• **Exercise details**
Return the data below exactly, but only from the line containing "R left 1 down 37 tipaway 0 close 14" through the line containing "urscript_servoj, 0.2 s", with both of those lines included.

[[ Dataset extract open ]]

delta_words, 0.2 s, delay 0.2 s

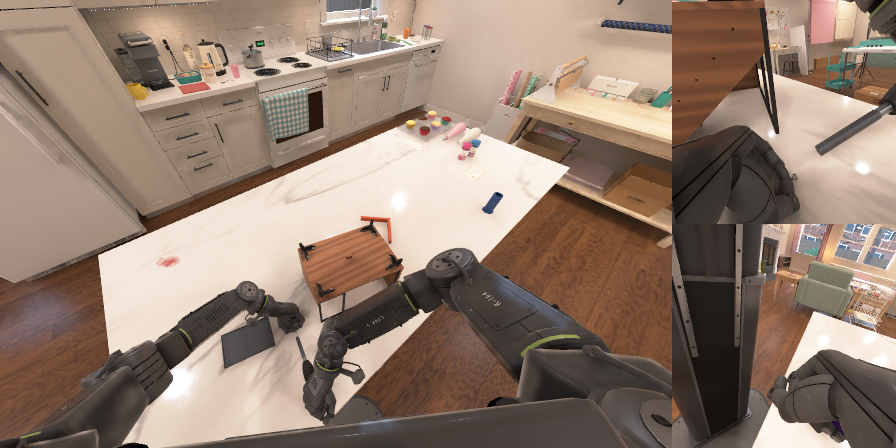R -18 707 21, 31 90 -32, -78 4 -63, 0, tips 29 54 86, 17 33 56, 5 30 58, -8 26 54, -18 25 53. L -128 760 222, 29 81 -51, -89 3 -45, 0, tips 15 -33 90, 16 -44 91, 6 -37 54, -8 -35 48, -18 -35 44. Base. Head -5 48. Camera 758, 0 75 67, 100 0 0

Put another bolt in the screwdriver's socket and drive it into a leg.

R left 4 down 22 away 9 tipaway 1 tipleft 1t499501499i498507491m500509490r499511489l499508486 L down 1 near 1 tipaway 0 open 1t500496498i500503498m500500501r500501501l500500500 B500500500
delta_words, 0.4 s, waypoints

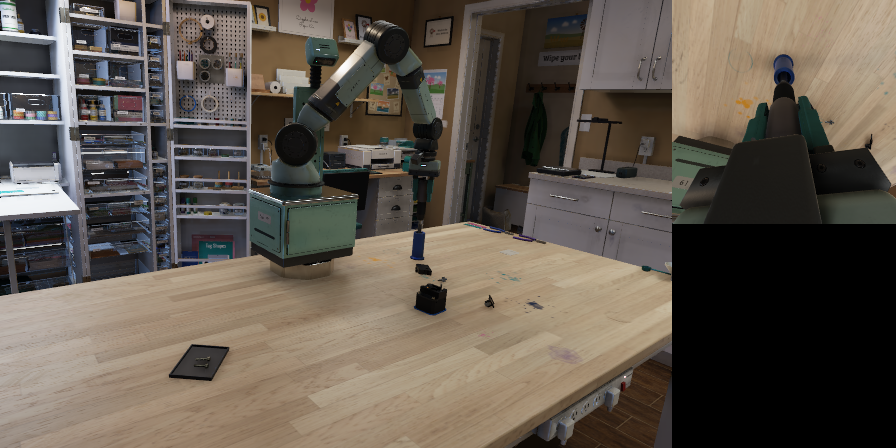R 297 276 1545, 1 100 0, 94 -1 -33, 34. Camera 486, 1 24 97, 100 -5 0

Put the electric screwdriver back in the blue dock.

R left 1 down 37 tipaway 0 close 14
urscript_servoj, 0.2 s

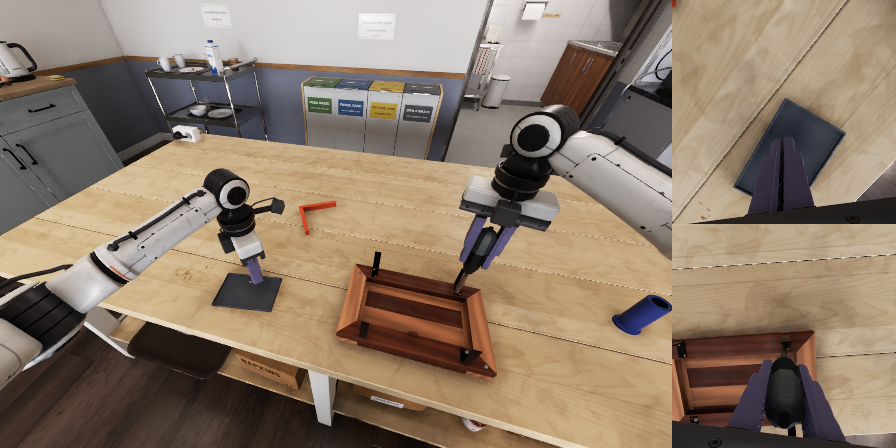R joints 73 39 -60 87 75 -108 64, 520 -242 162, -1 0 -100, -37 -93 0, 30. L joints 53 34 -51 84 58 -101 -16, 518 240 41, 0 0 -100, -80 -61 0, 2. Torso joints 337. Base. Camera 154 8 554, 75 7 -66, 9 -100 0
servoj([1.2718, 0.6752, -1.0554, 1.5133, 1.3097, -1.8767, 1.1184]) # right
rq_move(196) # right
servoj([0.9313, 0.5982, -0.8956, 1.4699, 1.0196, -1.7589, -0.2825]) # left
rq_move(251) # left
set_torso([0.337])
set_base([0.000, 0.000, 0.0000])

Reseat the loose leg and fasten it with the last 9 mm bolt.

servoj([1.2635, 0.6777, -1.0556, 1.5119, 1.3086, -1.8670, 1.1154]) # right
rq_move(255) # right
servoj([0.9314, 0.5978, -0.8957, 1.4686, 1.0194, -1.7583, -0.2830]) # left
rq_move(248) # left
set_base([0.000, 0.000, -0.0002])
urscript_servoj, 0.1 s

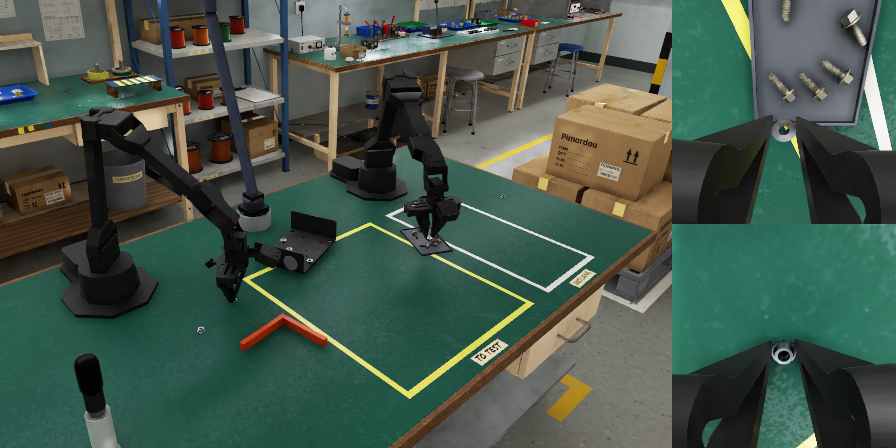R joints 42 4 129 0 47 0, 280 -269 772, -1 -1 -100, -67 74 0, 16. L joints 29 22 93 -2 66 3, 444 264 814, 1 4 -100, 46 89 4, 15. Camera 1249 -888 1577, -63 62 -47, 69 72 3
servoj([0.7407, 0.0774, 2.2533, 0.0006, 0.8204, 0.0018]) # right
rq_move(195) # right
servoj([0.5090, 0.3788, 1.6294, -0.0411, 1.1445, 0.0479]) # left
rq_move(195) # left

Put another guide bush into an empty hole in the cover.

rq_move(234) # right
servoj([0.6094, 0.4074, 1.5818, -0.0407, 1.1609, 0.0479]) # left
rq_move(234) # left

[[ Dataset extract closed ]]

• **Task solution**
R left 1 down 37 tipaway 0 close 14
urscript_servoj, 0.2 s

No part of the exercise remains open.